Use release gates, not vague approval

A useful release gate looks like this:

Workflow: support ticket triage
Baseline accuracy: 0.89
Candidate minimum accuracy: 0.89
Guardrail: review rate must not rise by more than 3 points
Guardrail: p95 latency must not rise by more than 15%
Decision: reject candidate if any gate fails

That is much more reliable than "the cheaper model looked okay in our spot check."

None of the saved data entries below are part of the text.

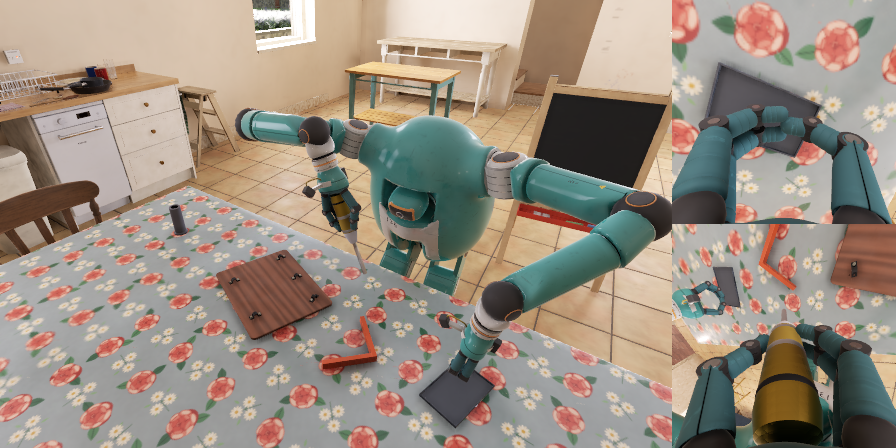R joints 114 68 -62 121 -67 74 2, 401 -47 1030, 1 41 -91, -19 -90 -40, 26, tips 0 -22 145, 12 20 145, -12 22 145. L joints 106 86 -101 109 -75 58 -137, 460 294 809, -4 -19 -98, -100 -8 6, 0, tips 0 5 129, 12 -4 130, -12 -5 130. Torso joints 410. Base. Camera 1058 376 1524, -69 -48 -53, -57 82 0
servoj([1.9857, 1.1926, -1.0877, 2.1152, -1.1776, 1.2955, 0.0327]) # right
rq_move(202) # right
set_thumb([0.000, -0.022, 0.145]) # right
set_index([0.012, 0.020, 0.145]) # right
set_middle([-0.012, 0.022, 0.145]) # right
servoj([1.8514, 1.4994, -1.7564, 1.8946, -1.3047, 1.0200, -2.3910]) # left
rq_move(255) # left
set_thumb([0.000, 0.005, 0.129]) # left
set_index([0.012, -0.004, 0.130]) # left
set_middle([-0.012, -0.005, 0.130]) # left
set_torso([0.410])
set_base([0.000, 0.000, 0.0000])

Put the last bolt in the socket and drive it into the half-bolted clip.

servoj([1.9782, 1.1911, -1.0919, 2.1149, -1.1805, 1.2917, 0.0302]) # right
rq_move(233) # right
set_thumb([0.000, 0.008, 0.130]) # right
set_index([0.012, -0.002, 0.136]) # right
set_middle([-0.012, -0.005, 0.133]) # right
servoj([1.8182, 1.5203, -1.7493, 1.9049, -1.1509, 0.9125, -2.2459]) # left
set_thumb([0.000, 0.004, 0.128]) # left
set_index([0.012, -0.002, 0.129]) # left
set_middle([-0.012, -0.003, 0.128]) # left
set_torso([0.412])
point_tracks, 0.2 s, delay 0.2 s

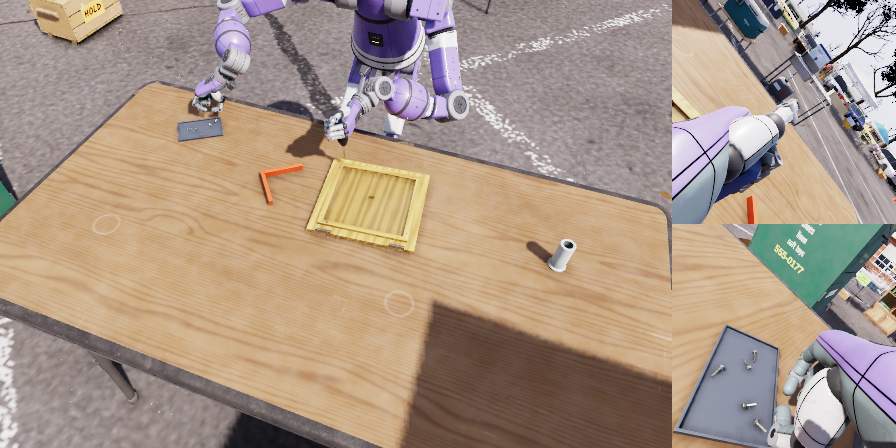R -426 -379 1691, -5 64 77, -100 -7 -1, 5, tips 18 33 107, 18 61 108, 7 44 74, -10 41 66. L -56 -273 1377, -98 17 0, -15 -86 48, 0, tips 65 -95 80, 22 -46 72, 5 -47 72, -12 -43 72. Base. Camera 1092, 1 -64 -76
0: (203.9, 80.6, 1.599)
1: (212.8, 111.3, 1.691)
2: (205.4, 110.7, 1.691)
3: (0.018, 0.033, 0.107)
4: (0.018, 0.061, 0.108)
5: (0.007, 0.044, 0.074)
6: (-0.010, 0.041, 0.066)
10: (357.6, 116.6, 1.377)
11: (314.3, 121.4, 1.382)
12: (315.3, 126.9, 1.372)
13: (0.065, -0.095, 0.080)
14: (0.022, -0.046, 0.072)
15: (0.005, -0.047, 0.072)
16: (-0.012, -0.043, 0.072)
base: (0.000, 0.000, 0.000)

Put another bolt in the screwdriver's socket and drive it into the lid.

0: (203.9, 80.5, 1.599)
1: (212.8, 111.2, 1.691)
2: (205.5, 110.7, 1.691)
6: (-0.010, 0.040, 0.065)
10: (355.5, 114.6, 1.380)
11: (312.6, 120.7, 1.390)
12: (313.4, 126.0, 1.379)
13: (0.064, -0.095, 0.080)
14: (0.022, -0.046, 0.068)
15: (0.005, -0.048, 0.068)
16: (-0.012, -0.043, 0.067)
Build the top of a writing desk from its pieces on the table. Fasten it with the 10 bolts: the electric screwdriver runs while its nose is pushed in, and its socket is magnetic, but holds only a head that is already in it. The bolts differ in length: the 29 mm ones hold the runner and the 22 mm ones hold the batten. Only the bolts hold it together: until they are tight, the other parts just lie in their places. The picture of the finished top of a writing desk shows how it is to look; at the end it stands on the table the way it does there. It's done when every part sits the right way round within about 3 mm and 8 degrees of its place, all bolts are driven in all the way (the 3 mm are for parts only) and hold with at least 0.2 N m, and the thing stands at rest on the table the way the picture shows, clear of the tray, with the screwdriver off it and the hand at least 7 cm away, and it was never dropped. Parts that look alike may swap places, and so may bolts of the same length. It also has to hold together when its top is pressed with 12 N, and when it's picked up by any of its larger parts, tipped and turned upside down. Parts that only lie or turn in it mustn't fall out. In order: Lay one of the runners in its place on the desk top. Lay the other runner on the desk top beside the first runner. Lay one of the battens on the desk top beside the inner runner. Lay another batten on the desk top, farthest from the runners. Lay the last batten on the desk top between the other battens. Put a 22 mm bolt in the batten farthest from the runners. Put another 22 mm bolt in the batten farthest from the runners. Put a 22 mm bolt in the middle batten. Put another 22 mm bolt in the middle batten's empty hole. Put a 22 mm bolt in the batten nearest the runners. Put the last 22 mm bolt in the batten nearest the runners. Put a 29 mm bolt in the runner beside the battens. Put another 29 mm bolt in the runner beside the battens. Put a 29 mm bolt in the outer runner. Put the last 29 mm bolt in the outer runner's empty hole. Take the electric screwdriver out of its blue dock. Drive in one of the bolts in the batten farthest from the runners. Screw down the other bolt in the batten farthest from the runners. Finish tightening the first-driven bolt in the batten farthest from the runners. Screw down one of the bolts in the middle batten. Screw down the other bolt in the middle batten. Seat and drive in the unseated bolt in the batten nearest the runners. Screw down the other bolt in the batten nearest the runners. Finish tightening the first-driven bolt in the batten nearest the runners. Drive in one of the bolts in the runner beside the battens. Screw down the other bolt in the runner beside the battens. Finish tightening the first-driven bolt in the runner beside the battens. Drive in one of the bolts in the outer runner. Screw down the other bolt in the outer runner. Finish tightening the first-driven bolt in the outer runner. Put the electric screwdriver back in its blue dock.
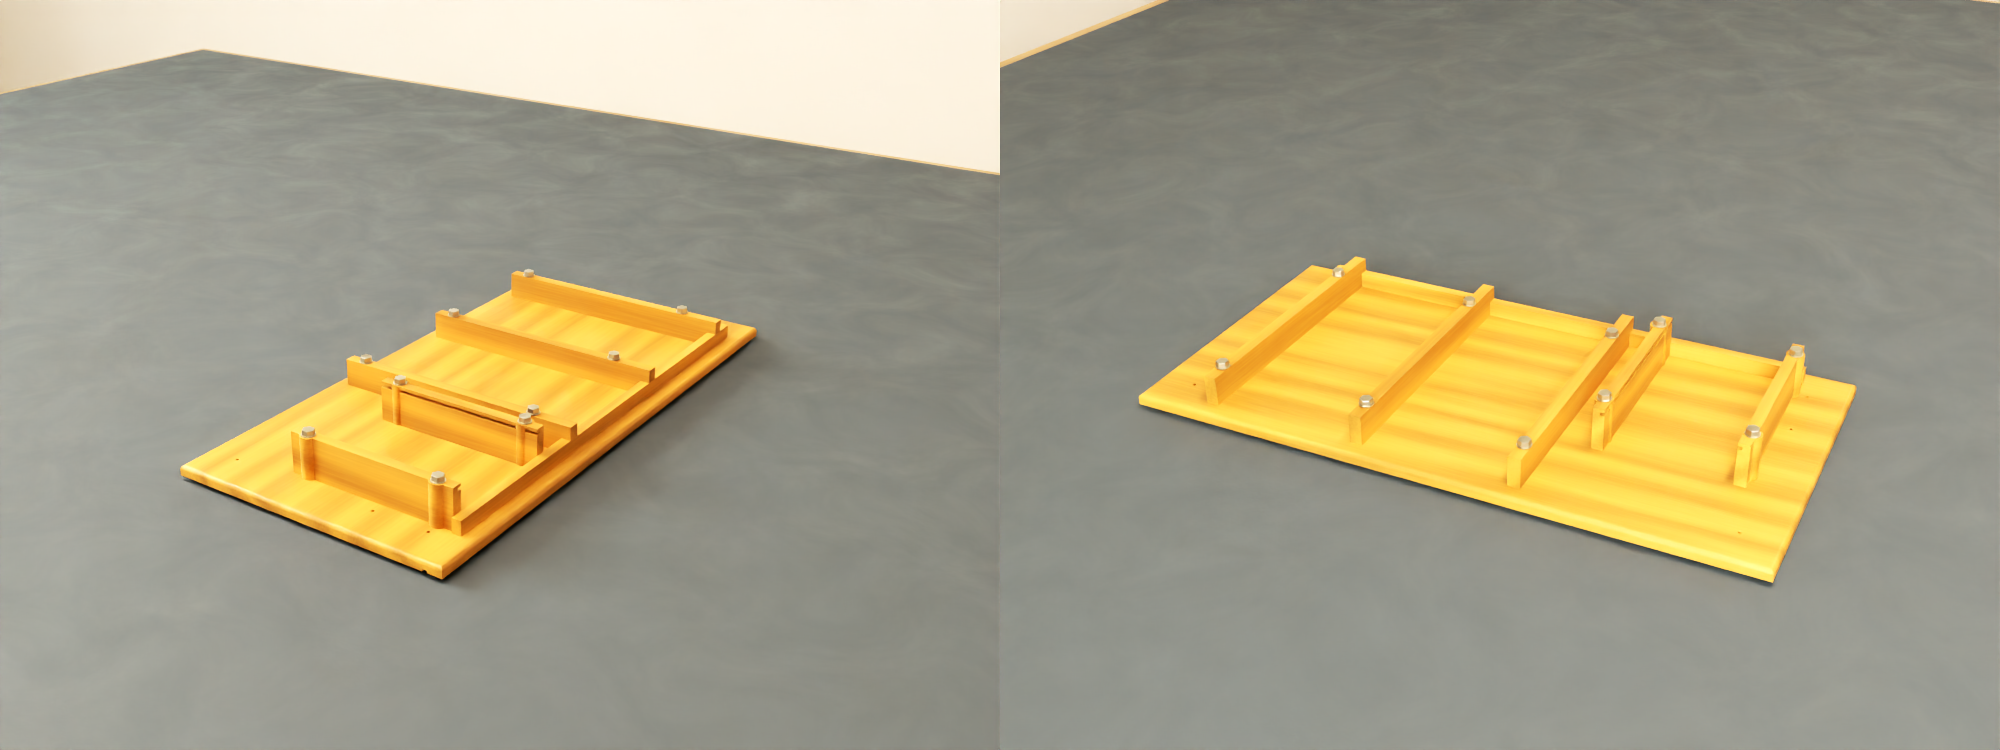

Turn production failures into assets

A mature eval set is built from real pain:

edge cases that confused the model
customer-facing regressions
cases reviewers repeatedly fix
retrieval misses that caused fabricated answers

Each one should become:

a permanent regression case
a new bucket in your analysis
or a new rule if the failure should never rely on a model again

That is how the eval system gets more valuable over time.

The most common mistake

The most common mistake is evaluating only the final answer when the failure actually sits earlier in the pipeline.

Examples:

the answer is wrong because retrieval missed the right chunk
the route is wrong because the label set is poorly defined
the action is unsafe because review thresholds are under-calibrated

If the system has multiple stages, evaluate those stages too.

How StackSpend helps

An eval result is more useful when it sits next to economics. The Data Explorer lets you segment spend by provider and filter to the date range of a model rollout to compare cost-per-task before and after — which means you can see whether a "quality win" also increased total inference spend or shifted cost structure in ways your eval harness did not catch. Pairing that with Monitoring anomaly alerts means you get a signal the moment a new model version starts generating unexpected token volume in production, not just when the monthly invoice arrives.

What to do next

FAQ

Do I need a dedicated eval platform to start?

No. A script, a fixed dataset, and clear metrics are enough to start. Dedicated tools become useful when you have many workflows, many prompt versions, or team-wide review processes.

How big should my eval set be?

Big enough to catch meaningful regressions for one workflow. For many teams that starts around 25 to 50 examples, then grows as new failures appear.

Should I compare models with one universal score?

Usually no. Compare them on the actual job they are doing. A model that is better at long-form writing may still be worse for routing or extraction.

How often should I refresh the eval set?

Whenever production teaches you something new. Repeated failures, edge cases, and review disagreements should become additions to the dataset.

What is the best guardrail besides quality?

Cost and latency are usually the most important operational guardrails. A change that preserves quality but materially worsens economics is not automatically a win.